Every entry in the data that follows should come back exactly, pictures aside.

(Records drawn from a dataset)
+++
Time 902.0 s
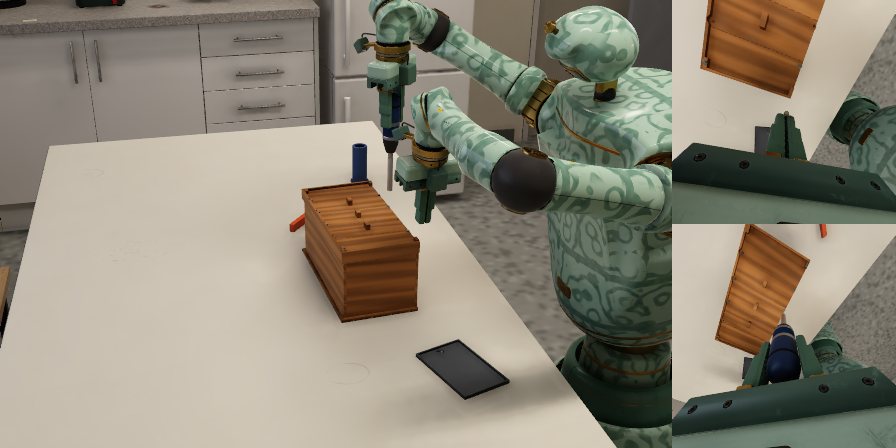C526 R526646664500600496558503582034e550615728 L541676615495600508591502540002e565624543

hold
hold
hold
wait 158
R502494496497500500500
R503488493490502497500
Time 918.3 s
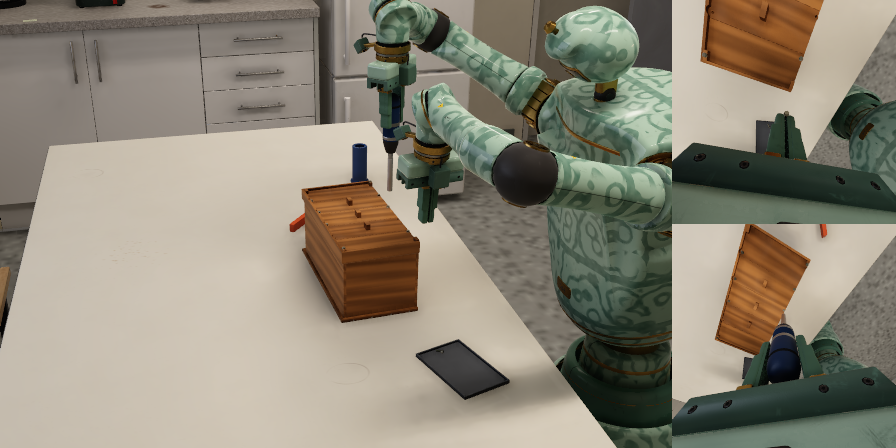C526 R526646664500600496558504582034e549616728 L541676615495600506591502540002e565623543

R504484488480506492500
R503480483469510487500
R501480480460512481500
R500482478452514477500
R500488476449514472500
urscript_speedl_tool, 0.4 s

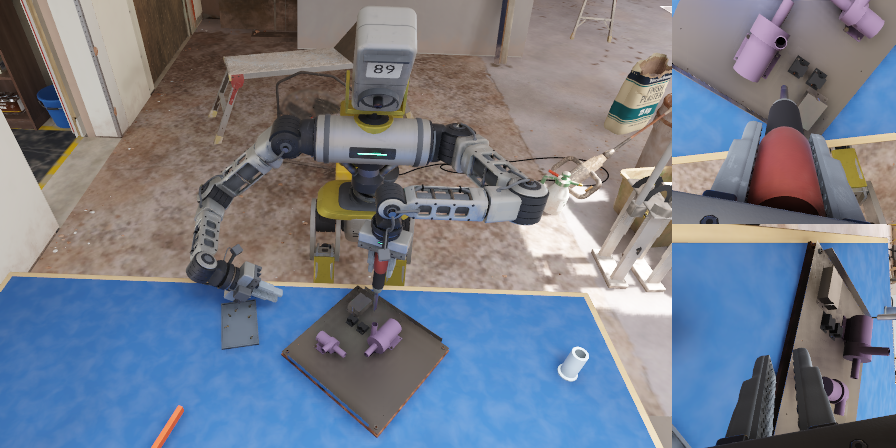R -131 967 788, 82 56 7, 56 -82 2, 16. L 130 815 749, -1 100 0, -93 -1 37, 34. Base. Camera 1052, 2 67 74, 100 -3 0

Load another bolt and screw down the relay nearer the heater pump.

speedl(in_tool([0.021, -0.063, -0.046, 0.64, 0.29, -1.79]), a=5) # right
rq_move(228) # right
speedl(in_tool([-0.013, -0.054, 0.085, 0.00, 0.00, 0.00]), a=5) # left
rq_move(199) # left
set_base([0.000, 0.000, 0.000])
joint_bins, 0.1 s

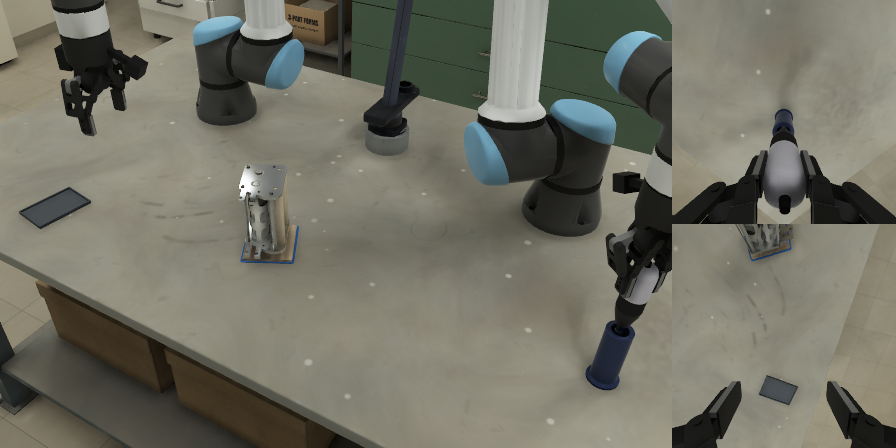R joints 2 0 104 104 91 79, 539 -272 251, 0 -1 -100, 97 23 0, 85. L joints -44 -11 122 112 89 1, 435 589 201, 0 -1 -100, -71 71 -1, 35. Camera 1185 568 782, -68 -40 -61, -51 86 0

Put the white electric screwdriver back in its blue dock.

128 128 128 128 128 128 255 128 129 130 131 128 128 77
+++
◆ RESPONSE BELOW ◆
Time 902.0 s
C526 R526646664500600496558503582034e550615728 L541676615495600508591502540002e565624543

hold
hold
hold
wait 158
R502494496497500500500
R503488493490502497500
Time 918.3 s
C526 R526646664500600496558504582034e549616728 L541676615495600506591502540002e565623543

R504484488480506492500
R503480483469510487500
R501480480460512481500
R500482478452514477500
R500488476449514472500
urscript_speedl_tool, 0.4 s

R -131 967 788, 82 56 7, 56 -82 2, 16. L 130 815 749, -1 100 0, -93 -1 37, 34. Base. Camera 1052, 2 67 74, 100 -3 0

Load another bolt and screw down the relay nearer the heater pump.

speedl(in_tool([0.021, -0.063, -0.046, 0.64, 0.29, -1.79]), a=5) # right
rq_move(228) # right
speedl(in_tool([-0.013, -0.054, 0.085, 0.00, 0.00, 0.00]), a=5) # left
rq_move(199) # left
set_base([0.000, 0.000, 0.000])
joint_bins, 0.1 s

R joints 2 0 104 104 91 79, 539 -272 251, 0 -1 -100, 97 23 0, 85. L joints -44 -11 122 112 89 1, 435 589 201, 0 -1 -100, -71 71 -1, 35. Camera 1185 568 782, -68 -40 -61, -51 86 0

Put the white electric screwdriver back in its blue dock.

128 128 128 128 128 128 255 128 129 130 131 128 128 77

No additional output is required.